In this lab, you will assume this 20% is a true population proportion and learn about how sample proportions can vary from sample to sample by taking small samples from the population. We will first create our population assuming a population size of 100,000. This means 20,000 (20%) of the population believe scientists’ work does not benefit people like them and the remaining 80,000 believe it does.

Download the global_monitor [CSV file] (OpenIntro, n.d.-b) data frame, and load it into jamovi. The scientist_work variable contains responses to the question: Do you believe that the work scientists do benefits people like you? The relevant values are Benefits or Doesn't benefit.

We can quickly visualize the distribution of these responses using a bar plot. You can find this in the Exploration menu, by clicking Bar plot in Descriptives > Plots. We can also obtain summary statistics to confirm we constructed the data frame correctly by checking the Frequency tables box (confirm counts of 80,000 for Benefits and 20,000 for Doesn't benefit).

The Unknown Sampling Distribution

In this lab, you have access to the entire population, but this is rarely the case in real life.
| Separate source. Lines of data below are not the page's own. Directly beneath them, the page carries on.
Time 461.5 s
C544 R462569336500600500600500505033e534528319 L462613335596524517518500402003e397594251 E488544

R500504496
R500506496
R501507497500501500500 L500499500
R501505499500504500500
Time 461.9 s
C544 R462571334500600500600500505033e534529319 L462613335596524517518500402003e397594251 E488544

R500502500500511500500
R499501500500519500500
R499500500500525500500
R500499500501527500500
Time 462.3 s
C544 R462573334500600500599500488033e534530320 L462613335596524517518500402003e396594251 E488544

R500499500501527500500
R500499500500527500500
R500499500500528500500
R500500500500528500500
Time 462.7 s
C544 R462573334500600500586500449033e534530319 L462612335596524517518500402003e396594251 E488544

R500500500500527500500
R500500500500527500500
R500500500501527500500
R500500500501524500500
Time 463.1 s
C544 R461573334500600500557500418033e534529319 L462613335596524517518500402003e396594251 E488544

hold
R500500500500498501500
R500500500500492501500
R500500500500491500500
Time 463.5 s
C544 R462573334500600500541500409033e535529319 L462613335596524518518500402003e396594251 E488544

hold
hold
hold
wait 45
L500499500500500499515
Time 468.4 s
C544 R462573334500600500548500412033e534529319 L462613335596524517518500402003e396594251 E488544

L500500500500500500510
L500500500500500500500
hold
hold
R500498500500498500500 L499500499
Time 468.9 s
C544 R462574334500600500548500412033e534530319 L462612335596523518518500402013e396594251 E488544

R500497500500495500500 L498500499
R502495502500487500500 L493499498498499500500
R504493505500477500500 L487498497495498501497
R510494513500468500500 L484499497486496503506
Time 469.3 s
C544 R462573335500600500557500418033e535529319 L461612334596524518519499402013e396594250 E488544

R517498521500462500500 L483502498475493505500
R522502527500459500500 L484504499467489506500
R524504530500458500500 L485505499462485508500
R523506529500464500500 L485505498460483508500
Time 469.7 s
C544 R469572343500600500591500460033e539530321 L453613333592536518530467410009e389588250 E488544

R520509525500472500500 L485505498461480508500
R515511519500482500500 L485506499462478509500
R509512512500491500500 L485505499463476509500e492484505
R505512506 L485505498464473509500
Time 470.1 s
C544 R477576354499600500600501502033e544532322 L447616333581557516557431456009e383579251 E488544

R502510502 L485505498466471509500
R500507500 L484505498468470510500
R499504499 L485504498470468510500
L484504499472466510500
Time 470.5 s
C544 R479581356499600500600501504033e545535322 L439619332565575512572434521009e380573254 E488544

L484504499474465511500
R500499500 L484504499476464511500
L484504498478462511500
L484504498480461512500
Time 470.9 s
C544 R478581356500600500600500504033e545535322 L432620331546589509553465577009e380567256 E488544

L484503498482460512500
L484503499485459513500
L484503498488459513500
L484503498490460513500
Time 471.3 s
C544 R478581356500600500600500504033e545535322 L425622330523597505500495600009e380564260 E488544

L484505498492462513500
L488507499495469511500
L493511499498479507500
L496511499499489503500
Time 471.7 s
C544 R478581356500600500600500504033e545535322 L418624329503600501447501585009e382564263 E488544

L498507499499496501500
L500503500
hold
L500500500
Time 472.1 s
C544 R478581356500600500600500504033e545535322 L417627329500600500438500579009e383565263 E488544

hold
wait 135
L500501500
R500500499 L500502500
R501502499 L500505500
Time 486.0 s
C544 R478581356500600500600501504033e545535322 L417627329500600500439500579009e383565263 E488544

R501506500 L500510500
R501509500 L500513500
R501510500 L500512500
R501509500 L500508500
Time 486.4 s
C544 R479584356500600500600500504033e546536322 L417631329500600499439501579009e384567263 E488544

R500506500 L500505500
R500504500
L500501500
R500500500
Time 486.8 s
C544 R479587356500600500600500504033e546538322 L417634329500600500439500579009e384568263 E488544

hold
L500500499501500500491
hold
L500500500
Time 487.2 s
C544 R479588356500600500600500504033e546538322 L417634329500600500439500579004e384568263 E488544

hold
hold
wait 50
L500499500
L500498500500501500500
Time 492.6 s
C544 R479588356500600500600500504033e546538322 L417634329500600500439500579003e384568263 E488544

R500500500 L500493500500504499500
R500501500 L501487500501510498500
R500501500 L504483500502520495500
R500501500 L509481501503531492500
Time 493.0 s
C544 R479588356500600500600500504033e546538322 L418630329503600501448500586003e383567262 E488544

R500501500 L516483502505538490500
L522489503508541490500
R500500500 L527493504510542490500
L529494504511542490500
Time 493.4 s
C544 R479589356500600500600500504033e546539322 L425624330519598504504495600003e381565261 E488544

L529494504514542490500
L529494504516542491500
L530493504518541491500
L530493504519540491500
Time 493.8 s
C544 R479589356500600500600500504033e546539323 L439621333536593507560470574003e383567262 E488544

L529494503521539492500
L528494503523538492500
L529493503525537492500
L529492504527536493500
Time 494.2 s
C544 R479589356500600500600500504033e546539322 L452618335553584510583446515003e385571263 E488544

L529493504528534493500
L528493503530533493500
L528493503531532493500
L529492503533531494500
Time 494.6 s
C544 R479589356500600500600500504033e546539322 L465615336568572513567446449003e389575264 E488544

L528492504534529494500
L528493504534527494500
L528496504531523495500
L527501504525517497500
Gathering information on an entire population is often extremely costly or impossible. Because of this, we often take a sample of the population and use that to understand the properties of the population. If you are interested in estimating the proportion of people who believe scientists’ work doesn’t benefit people like them, you can use the sampling function in jamovi to survey the population.

Click the Data tab, and add a new computed variable by double-clicking the empty column next to the column containing the scientist_work variable. Name this variable sample1 and define it using the function SAMPLE(scientist_work, 50). This command collects a simple random sample of size 50 from the global_monitor dataset, and assigns the result to sample1. This is similar to randomly drawing names from a hat that contains the names of everyone in the population. Working with these 50 names is considerably simpler than working with all 100,000 people in the population.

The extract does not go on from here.